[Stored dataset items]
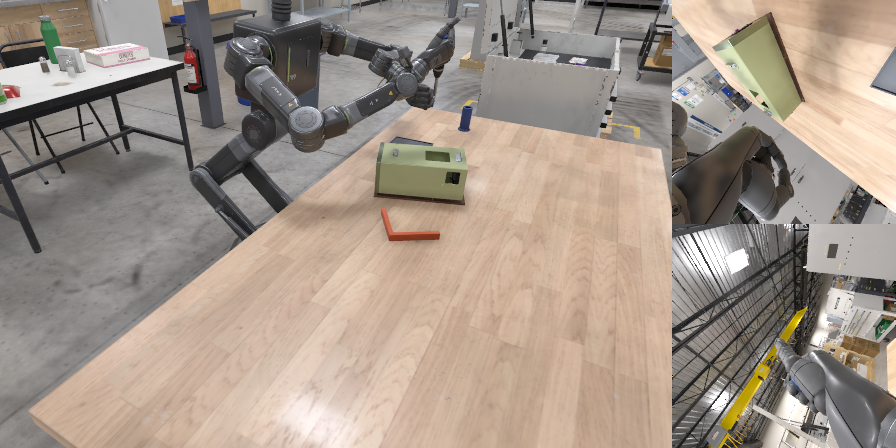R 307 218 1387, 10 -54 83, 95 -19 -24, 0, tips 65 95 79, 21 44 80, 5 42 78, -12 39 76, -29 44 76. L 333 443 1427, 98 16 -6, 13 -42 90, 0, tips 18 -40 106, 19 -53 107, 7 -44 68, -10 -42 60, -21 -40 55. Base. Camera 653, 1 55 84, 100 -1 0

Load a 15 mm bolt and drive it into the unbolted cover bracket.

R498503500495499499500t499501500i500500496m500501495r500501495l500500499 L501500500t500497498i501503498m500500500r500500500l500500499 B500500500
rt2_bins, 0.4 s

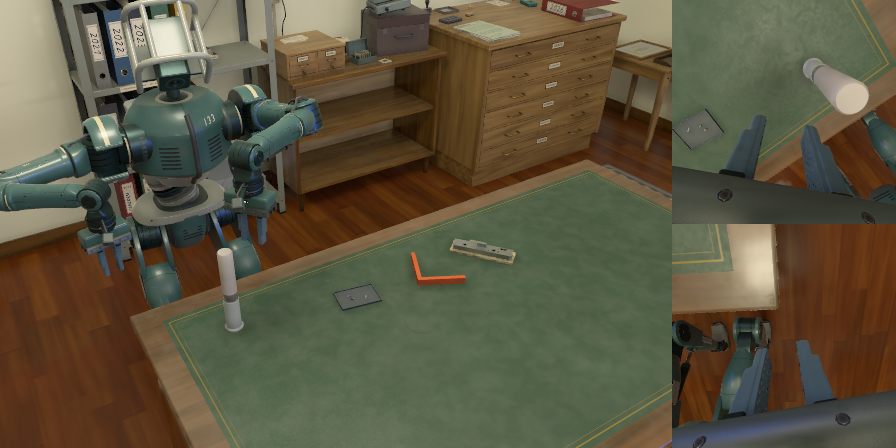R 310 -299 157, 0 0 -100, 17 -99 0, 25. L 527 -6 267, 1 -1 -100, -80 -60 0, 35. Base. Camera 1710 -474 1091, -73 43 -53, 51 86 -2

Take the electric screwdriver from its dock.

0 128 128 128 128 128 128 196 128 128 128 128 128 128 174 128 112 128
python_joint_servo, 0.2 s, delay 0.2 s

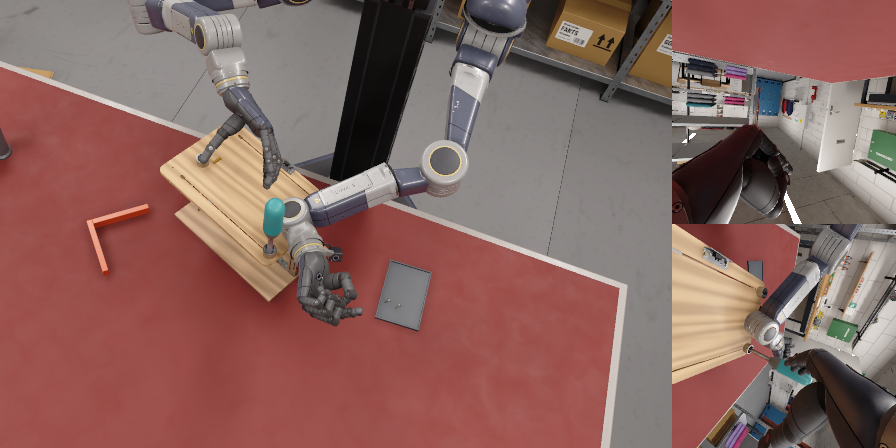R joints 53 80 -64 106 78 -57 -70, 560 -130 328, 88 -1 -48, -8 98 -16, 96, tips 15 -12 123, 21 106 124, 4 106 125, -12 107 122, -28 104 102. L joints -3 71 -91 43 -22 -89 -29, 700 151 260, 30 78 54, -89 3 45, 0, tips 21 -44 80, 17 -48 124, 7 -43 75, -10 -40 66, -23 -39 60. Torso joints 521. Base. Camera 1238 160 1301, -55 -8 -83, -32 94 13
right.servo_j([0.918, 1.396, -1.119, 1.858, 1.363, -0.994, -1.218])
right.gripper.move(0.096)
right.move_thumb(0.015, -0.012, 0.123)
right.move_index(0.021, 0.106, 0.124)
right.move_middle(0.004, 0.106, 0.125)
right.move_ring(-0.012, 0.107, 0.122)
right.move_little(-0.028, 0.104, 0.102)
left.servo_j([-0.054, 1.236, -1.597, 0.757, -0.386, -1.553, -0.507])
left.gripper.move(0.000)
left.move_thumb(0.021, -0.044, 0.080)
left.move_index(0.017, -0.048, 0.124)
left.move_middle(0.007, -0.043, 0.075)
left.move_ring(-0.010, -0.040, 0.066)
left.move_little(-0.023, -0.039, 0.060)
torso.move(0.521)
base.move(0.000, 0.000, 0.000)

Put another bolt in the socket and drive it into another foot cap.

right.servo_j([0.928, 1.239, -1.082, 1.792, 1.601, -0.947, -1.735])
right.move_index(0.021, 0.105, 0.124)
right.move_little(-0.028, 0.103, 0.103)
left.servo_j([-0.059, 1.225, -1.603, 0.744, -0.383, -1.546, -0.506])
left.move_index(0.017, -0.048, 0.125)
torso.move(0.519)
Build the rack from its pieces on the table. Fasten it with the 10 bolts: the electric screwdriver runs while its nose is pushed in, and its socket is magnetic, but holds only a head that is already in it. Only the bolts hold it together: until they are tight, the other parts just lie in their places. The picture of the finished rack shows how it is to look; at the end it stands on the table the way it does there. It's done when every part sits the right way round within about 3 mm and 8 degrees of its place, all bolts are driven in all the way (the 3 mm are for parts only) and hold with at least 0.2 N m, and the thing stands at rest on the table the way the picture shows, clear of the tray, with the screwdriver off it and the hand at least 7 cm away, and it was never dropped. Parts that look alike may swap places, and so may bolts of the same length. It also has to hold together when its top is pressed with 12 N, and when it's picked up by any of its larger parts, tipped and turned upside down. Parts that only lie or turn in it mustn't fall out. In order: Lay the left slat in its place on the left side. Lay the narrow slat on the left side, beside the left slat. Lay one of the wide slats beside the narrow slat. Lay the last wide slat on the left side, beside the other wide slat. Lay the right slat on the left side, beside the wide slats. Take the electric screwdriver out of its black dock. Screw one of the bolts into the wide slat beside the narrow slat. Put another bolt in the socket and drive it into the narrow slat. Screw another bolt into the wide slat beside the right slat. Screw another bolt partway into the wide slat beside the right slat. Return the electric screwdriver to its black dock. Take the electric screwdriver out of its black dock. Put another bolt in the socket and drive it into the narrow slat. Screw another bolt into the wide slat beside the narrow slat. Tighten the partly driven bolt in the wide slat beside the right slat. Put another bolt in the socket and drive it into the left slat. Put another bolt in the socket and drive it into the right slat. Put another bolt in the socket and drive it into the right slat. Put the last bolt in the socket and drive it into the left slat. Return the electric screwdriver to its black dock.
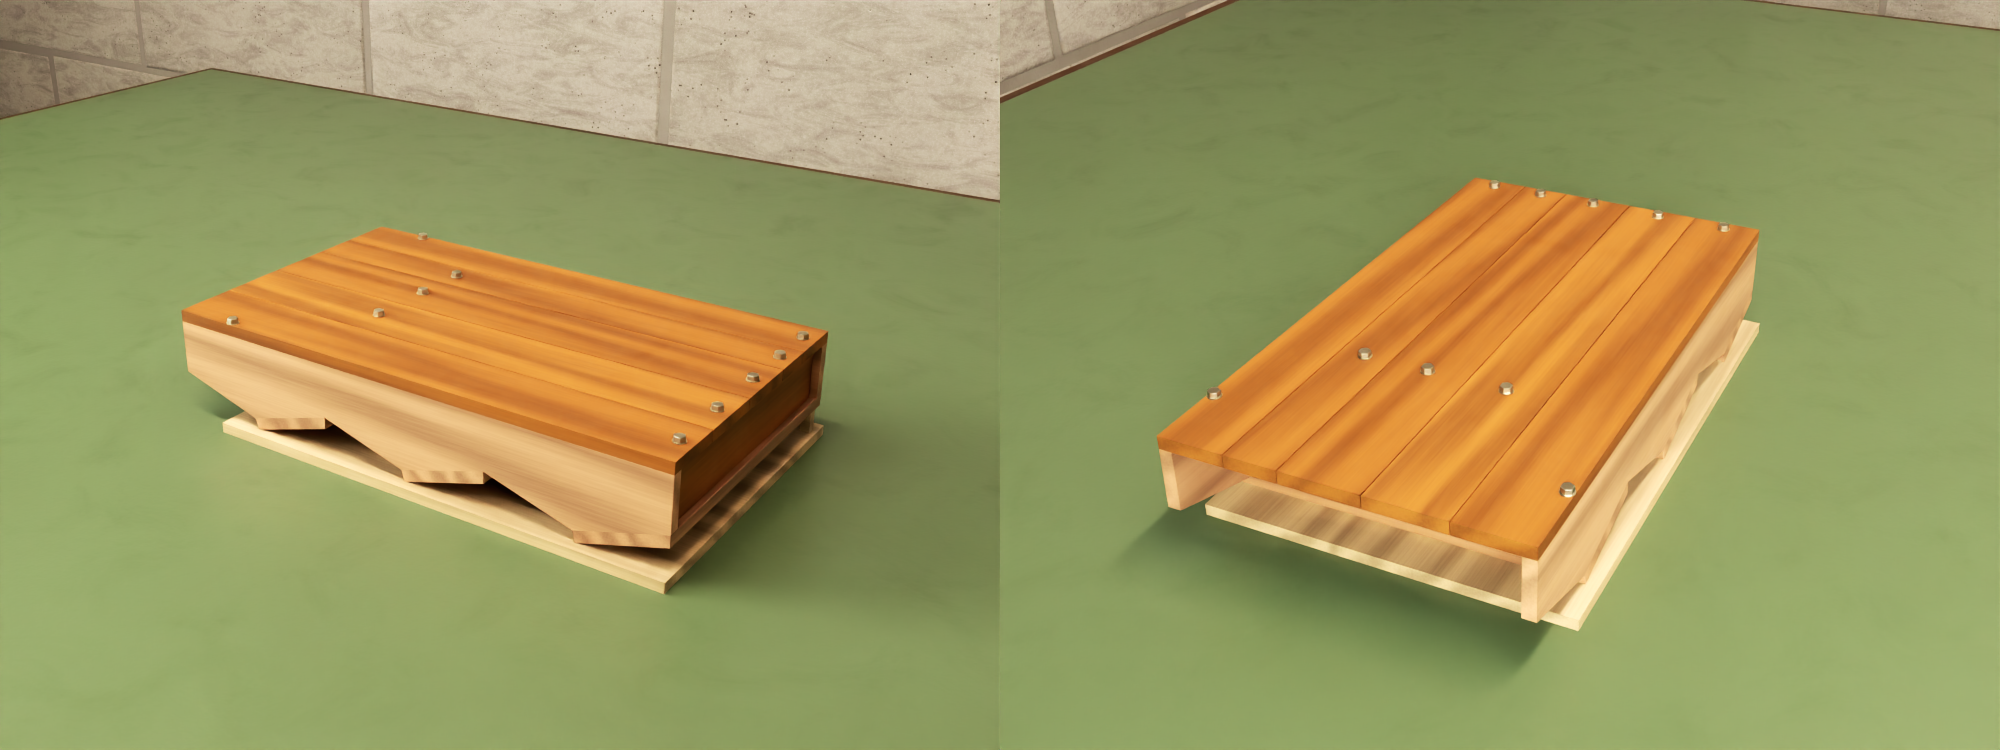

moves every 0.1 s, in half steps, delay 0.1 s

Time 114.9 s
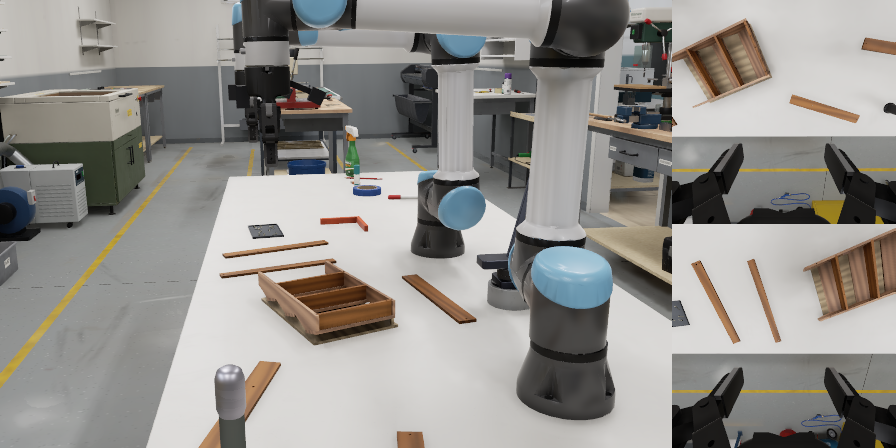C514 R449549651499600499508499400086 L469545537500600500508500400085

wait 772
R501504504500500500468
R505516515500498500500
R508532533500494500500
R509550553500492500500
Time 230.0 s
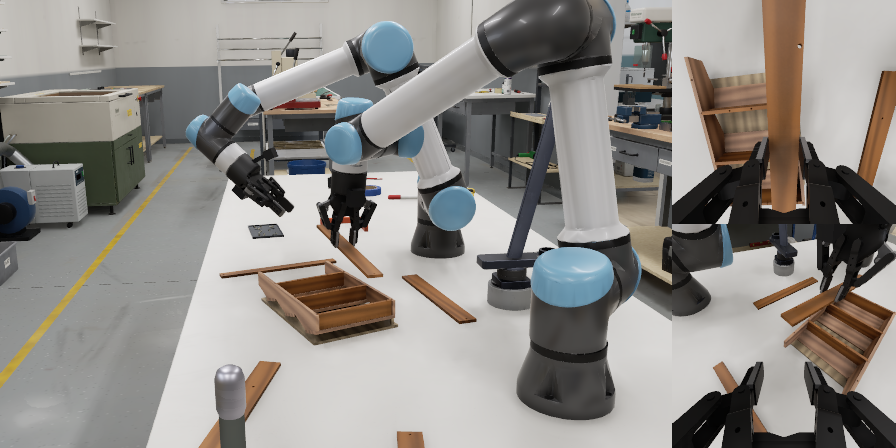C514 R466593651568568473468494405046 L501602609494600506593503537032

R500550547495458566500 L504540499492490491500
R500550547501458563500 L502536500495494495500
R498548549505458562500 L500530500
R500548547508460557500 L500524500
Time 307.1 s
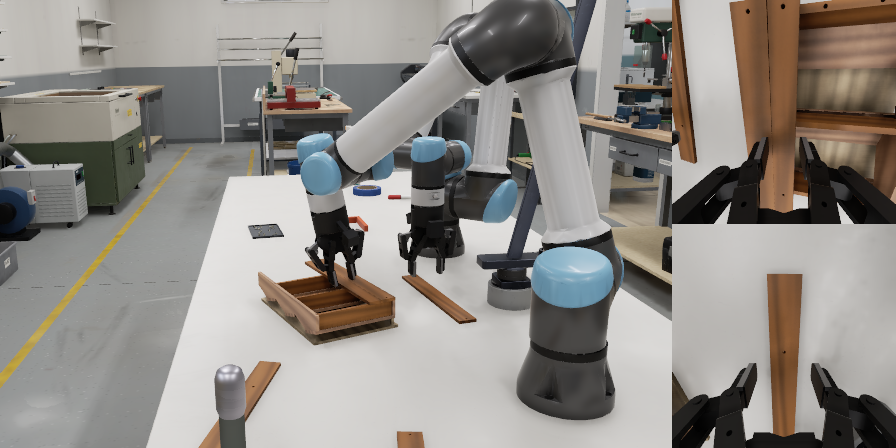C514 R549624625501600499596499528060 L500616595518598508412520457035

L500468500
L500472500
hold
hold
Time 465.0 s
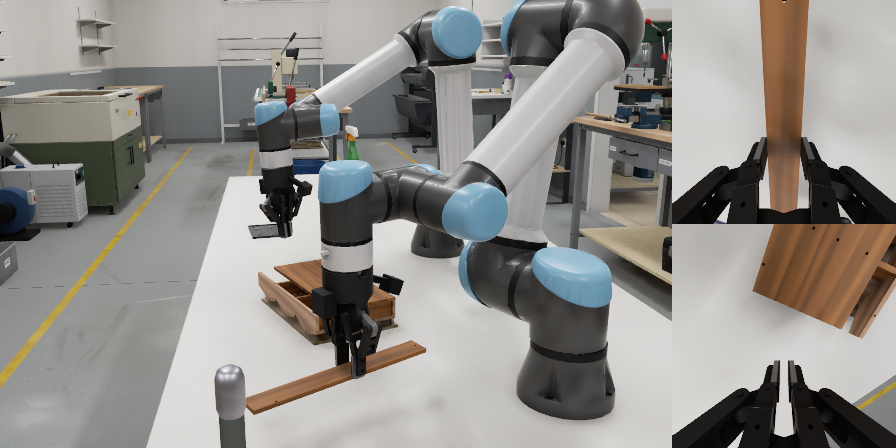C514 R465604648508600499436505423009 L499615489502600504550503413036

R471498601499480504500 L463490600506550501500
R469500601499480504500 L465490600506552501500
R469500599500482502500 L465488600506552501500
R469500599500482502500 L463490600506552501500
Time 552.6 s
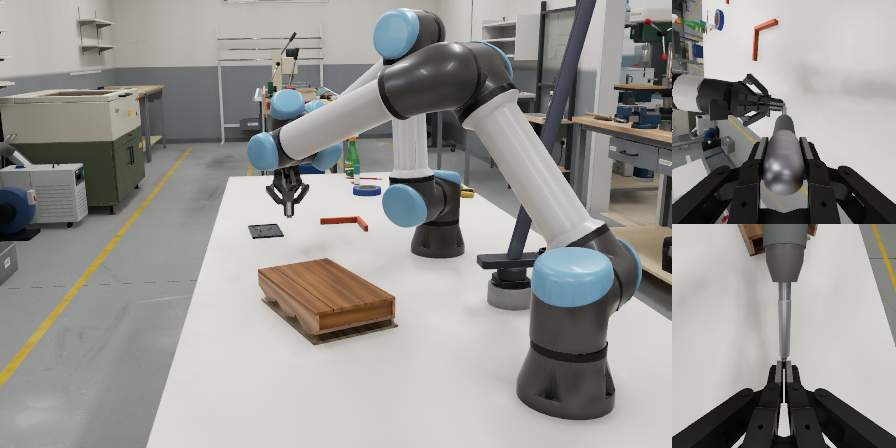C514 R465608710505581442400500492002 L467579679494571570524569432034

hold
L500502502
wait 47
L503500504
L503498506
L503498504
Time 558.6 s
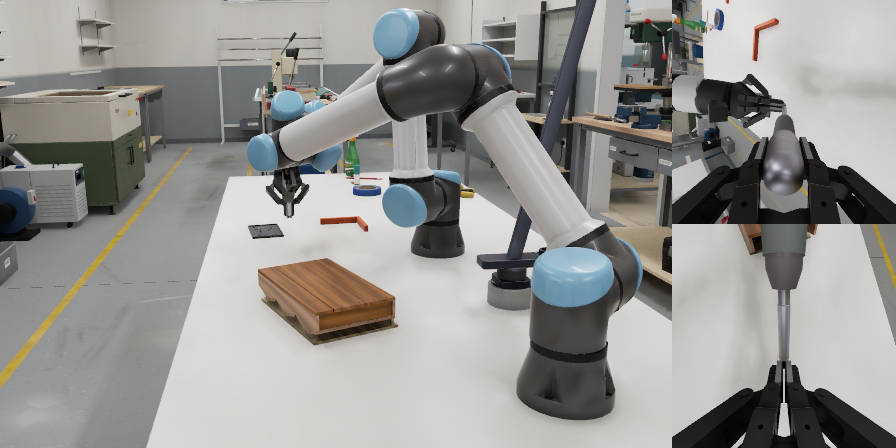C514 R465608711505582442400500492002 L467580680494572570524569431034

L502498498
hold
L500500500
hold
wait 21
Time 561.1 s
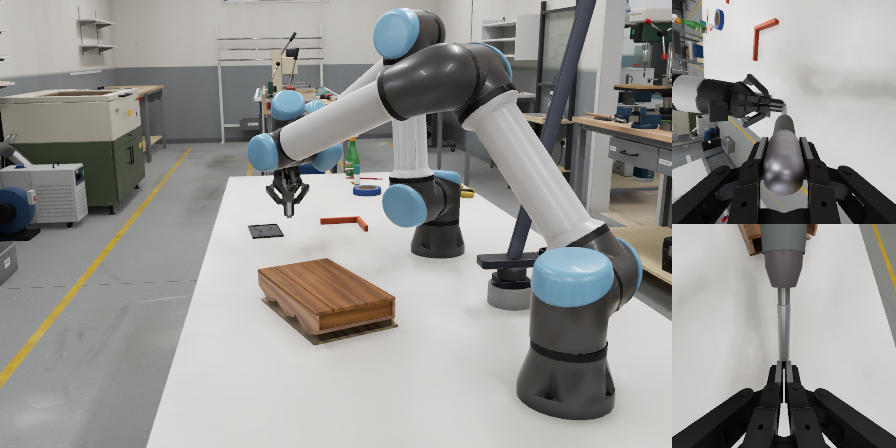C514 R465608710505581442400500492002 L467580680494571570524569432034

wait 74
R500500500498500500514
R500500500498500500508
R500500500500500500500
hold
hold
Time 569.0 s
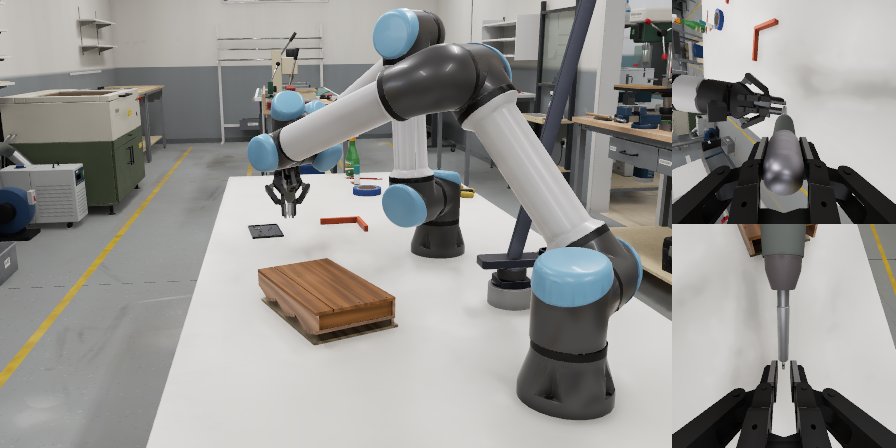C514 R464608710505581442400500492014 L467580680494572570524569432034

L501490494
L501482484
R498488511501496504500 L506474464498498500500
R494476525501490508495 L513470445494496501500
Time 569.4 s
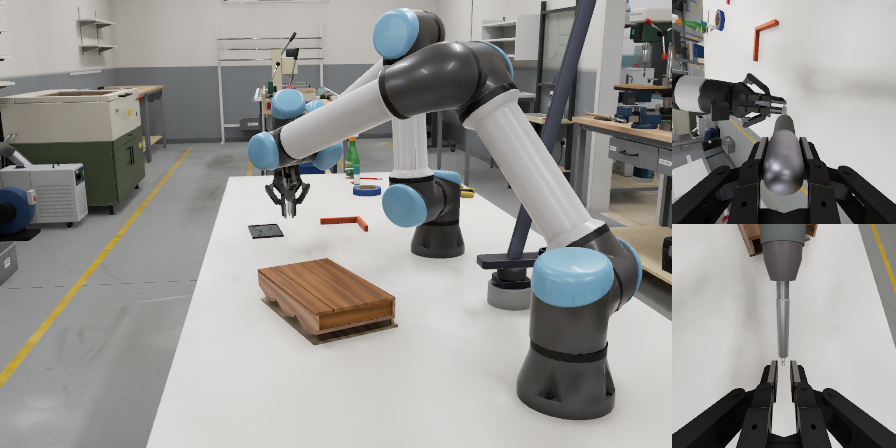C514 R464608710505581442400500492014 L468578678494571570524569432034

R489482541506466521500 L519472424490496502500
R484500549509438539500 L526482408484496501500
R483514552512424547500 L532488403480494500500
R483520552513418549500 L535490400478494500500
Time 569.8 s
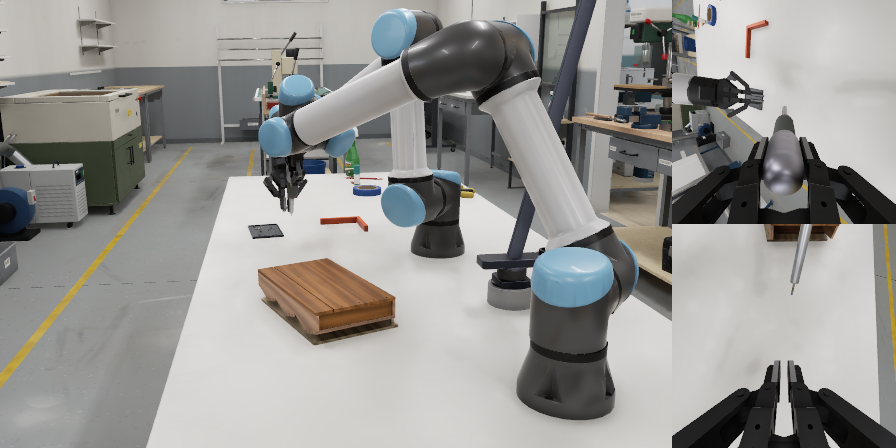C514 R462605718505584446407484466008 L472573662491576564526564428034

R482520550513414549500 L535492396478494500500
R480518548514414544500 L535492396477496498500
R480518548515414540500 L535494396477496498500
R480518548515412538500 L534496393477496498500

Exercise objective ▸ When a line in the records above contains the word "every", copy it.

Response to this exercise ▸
Build the rack from its pieces on the table. Fasten it with the 10 bolts: the electric screwdriver runs while its nose is pushed in, and its socket is magnetic, but holds only a head that is already in it. Only the bolts hold it together: until they are tight, the other parts just lie in their places. The picture of the finished rack shows how it is to look; at the end it stands on the table the way it does there. It's done when every part sits the right way round within about 3 mm and 8 degrees of its place, all bolts are driven in all the way (the 3 mm are for parts only) and hold with at least 0.2 N m, and the thing stands at rest on the table the way the picture shows, clear of the tray, with the screwdriver off it and the hand at least 7 cm away, and it was never dropped. Parts that look alike may swap places, and so may bolts of the same length. It also has to hold together when its top is pressed with 12 N, and when it's picked up by any of its larger parts, tipped and turned upside down. Parts that only lie or turn in it mustn't fall out. In order: Lay the left slat in its place on the left side. Lay the narrow slat on the left side, beside the left slat. Lay one of the wide slats beside the narrow slat. Lay the last wide slat on the left side, beside the other wide slat. Lay the right slat on the left side, beside the wide slats. Take the electric screwdriver out of its black dock. Screw one of the bolts into the wide slat beside the narrow slat. Put another bolt in the socket and drive it into the narrow slat. Screw another bolt into the wide slat beside the right slat. Screw another bolt partway into the wide slat beside the right slat. Return the electric screwdriver to its black dock. Take the electric screwdriver out of its black dock. Put another bolt in the socket and drive it into the narrow slat. Screw another bolt into the wide slat beside the narrow slat. Tighten the partly driven bolt in the wide slat beside the right slat. Put another bolt in the socket and drive it into the left slat. Put another bolt in the socket and drive it into the right slat. Put another bolt in the socket and drive it into the right slat. Put the last bolt in the socket and drive it into the left slat. Return the electric screwdriver to its black dock.
moves every 0.1 s, in half steps, delay 0.1 s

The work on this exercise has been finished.